The Manager shall provide the Subadviser with
a copy of the Portfolio's agreement with the custodian
designated to hold the assets of the Portfolio (the
"Custodian") and any modifications thereto (the "Custody
Agreement"). The assets of the Portfolio shall be
maintained in the custody of the Custodian identified in,
and in accordance with the terms and conditions of, the
Custody Agreement (or any sub-custodian properly
appointed as provided in the Custody Agreement). The
Subadviser shall provide timely instructions directly to the
Custodian, in the manner and form agreed upon by the
Manager, the Subadviser and the Custodian, as necessary to
effect the investment and reinvestment of the Portfolio's
assets. The Subadviser shall have no liability for the acts
or omissions of the Custodian.
4. Expenses. Except for expenses specifically assumed or
agreed to be paid by the Subadviser pursuant hereto, the
Subadviser shall not be liable for any expenses of the
Manager or the Fund including, without limitation, (a)

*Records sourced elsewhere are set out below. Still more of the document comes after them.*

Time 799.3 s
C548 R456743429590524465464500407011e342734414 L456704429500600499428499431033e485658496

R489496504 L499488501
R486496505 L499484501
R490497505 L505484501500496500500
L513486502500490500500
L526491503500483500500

interest and taxes, (b) brokerage commissions and other
costs in connection with the purchase or sale of securities
or other investment instruments with respect to the
Portfolio, and (c) Custodian fees and expenses. The
Subadviser will pay its own expenses incurred in furnishing
the services to be provided by it pursuant to this
Agreement.
5. Purchase and Sale of Assets.
The Subadviser shall place all
orders for the purchase and sale of securities for the
Portfolio with brokers or dealers selected by the
Subadviser, which may include brokers or dealers affiliated
with the Subadviser, provided such orders comply with
Section 17 and Rule 17e-1 (or any successor or other
relevant regulations) under the 1940 Act in all respects. To
the extent consistent with applicable law and then-current
SEC Positions, purchase or sell orders for the Portfolio may
be aggregated with contemporaneous purchase or sell
orders of other clients of the Subadviser. The Subadviser
agrees that, in executing portfolio transactions and selecting
brokers or dealers, if any, it shall use its best efforts to seek
on behalf of the Portfolio the best overall terms available.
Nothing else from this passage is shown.